Chapter 1
One
“Favorful” odds.
Some mornings, I stood on the back porch before anyone else woke up, wrapped in a fleece hoodie, staring at the sliver of sky above the rooftops and watching the clouds move and the light change.
I told myself I was checking the weather.
Old habit. But the truth was that I missed being part of it.
Not the flying itself, but the way I used to feel: like I was made of the same elements that moved the clouds. Now I had no clue what I was made of.
Flying used to mean everything to me; lately, it has mainly made me feel small. It felt like the sky had taken something from me and hadn’t given it back.
My hands stayed steady, but only because I forced them to. Sometimes I found it hard to know whether I hadn’t heard things because I had caught myself daydreaming or because the hearing in my left ear had never truly returned.
Inside, the kettle clicked off. I poured the water slowly, watching the steam curl upward like breath. “Small pleasures,” Dr. Michaels—my therapist—always said. Find the moments that remind you you’re alive. Steam. Tea. The shuffle of someone waking up upstairs. Small pleasures, right?
Footsteps thundered down the stairs like a one-man stampede.

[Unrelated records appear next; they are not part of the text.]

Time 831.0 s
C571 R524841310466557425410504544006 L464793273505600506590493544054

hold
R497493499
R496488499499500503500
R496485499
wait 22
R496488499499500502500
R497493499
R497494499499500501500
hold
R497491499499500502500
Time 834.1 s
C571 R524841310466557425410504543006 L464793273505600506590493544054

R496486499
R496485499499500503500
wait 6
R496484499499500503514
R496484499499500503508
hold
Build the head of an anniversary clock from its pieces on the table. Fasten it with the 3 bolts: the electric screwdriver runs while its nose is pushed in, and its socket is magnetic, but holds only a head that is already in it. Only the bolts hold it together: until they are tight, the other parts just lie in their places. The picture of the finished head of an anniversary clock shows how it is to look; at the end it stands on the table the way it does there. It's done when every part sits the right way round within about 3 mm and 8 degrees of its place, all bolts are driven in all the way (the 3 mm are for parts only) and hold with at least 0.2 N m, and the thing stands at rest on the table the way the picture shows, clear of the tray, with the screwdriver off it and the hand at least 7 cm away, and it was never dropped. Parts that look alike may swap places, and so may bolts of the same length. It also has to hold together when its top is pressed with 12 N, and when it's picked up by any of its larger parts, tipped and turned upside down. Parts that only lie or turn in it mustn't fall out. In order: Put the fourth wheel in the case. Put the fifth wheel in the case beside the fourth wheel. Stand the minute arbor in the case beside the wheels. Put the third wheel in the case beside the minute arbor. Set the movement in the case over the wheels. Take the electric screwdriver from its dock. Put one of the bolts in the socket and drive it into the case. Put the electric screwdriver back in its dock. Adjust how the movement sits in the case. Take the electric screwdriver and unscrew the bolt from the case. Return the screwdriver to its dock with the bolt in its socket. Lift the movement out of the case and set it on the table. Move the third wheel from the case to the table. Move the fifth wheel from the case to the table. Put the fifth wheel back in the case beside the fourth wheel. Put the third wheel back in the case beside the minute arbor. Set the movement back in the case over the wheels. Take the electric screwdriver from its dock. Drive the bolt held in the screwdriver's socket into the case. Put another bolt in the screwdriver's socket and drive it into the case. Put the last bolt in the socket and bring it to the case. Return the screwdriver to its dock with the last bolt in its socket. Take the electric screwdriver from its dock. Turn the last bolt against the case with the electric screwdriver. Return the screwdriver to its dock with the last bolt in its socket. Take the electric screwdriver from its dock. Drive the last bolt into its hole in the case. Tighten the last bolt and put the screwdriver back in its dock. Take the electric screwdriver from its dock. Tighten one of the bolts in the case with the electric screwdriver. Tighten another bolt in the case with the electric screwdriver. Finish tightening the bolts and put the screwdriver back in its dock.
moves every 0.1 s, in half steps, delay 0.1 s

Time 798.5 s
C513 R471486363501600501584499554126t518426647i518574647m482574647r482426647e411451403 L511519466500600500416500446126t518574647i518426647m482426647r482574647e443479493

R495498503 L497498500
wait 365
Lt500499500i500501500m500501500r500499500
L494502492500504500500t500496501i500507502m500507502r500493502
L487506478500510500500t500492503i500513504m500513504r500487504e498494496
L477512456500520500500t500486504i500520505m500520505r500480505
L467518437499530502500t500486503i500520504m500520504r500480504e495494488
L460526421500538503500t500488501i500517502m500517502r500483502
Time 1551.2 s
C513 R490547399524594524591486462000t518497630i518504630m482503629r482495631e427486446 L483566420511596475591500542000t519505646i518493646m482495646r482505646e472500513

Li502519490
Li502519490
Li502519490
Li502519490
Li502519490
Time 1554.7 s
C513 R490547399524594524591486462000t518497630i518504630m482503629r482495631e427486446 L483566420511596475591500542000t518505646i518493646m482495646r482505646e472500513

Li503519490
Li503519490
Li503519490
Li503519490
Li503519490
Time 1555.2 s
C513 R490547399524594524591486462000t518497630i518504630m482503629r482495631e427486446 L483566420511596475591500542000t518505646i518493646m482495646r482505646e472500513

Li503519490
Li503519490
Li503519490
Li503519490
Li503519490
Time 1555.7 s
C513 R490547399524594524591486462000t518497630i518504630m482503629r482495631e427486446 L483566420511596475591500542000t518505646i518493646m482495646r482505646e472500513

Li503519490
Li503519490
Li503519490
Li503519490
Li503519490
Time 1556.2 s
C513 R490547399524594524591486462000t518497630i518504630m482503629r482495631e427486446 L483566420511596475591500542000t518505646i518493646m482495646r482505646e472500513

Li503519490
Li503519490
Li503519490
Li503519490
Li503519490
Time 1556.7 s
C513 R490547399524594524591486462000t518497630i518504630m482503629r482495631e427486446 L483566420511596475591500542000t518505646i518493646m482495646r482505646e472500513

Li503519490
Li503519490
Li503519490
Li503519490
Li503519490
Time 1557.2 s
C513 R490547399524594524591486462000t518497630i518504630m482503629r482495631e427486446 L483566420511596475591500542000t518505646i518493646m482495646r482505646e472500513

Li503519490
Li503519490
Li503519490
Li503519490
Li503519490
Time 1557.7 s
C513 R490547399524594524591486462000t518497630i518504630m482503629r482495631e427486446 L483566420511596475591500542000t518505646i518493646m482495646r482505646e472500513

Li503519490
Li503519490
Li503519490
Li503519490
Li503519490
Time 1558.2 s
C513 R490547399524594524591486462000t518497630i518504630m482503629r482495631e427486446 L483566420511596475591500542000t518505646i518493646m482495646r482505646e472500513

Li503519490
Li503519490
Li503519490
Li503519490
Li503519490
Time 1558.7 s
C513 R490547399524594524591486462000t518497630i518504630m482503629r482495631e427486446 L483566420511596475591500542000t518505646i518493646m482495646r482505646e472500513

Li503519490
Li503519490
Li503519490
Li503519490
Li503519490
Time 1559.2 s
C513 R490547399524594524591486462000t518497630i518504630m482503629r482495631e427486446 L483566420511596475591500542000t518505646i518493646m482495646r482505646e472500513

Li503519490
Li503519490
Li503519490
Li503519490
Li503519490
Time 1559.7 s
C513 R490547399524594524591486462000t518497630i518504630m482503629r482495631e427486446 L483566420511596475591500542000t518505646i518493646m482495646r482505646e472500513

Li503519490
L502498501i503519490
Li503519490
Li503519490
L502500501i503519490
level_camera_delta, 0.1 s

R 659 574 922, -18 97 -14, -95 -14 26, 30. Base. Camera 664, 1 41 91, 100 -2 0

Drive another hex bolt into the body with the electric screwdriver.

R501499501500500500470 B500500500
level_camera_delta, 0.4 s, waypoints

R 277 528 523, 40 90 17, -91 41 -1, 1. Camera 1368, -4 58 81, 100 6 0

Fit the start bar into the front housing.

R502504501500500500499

Enter my younger brother, Adam. Much taller than me now, although I still call him “kid”.
His hair stuck up at odd angles, and his sweatshirt was on backwards.
He’d turned seventeen four months ago, but I can’t say I remember much from that day.
“You’re up early,” he said through a yawn, grabbing the milk from the fridge.
“So are you, kid.”
“I have a math test.”
“Ah.” I sipped. “May the odds be ever in your favor.” (Yes. We used to watch Hunger Games together. Adam kept on calling me Katnip, mainly because he couldn’t pronounce “s” properly until he turned six… or eight).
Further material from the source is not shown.